Abstract
We consider the transport of vapour caused by the evaporation of a thin, axisymmetric, partially wetting drop into an inert gas. We take kinetic effects into account through a linear constitutive law that states that the mass flux through the drop surface is proportional to the difference between the vapour concentration in equilibrium and that at the interface. Provided that the vapour concentration is finite, our model leads to a finite mass flux in contrast to the contact-line singularity in the mass flux that is observed in more standard models that neglect kinetic effects. We perform a local analysis near the contact line to investigate the way in which kinetic effects regularize the mass-flux singularity at the contact line. An explicit expression is derived for the mass flux through the free surface of the drop. A matched-asymptotic analysis is used to further investigate the regularization of the mass-flux singularity in the physically relevant regime in which the kinetic timescale is much smaller than the diffusive one. We find that the effect of kinetics is limited to an inner region near the contact line, in which kinetic effects enter at leading order and regularize the mass-flux singularity.

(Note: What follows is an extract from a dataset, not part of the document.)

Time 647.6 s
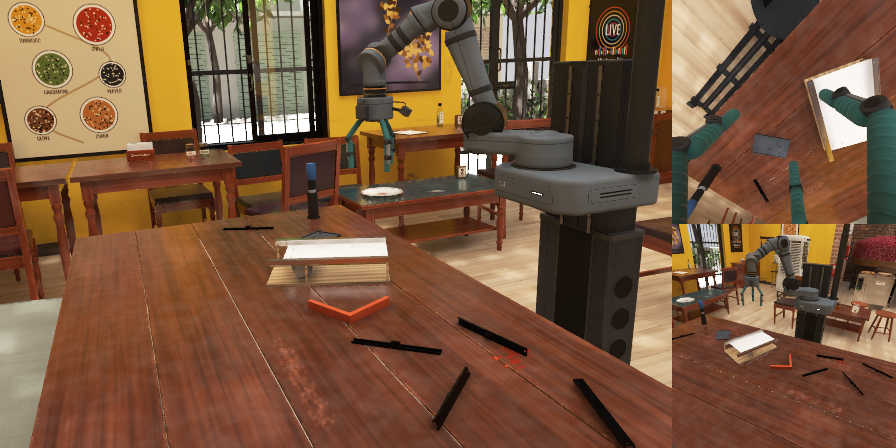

The inner problem is solved explicitly using the Wiener–Hopf method and a uniformly valid composite expansion is derived for the mass flux in this asymptotic limit.
Highlights
The evaporation of a liquid drop on a solid substrate has many important biomedical, geophysical, and industrial applications
We find that there is an outer region away from the contact line where the equilibrium assumption is recovered from our constitutive law and an inner region near the contact line where kinetic effects regularize the mass-flux singularity
We note the physical significance of two extreme cases: Pek = 0 corresponds to the case of no mass transfer, while Pek = ∞ corresponds to the case in which the vapour immediately above the free surface is at thermodynamic equilibrium, so that c = 1 on z = 0, 0 ≤ r < 1
Summary
The evaporation of a liquid drop on a solid substrate has many important biomedical, geophysical, and industrial applications. For a constant equilibrium vapour concentration, a kinetics-based model has the major advantage that, to leading order in the thin-film limit, the vapour transport problem depends on the liquid flow solely through the geometry of the contact set (and not through the drop thickness). We shall exploit the simplicity of a kinetics-based model with a constant equilibrium vapour concentration to perform a mathematical analysis of the model and investigate the way in which kinetic effects regularize the mass-flux singularity Another possible constitutive law for the equilibrium vapour concentration is Kelvin’s equation; this takes into account the variation in vapour pressure due to the curvature of the liquid–gas interface [22]. We adopt a linear, kinetics-based constitutive law for the mass flux across the liquid–gas interface, inspired by the Hertz–Knudsen relation (2); we assume that the equilibrium vapour concentration is constant.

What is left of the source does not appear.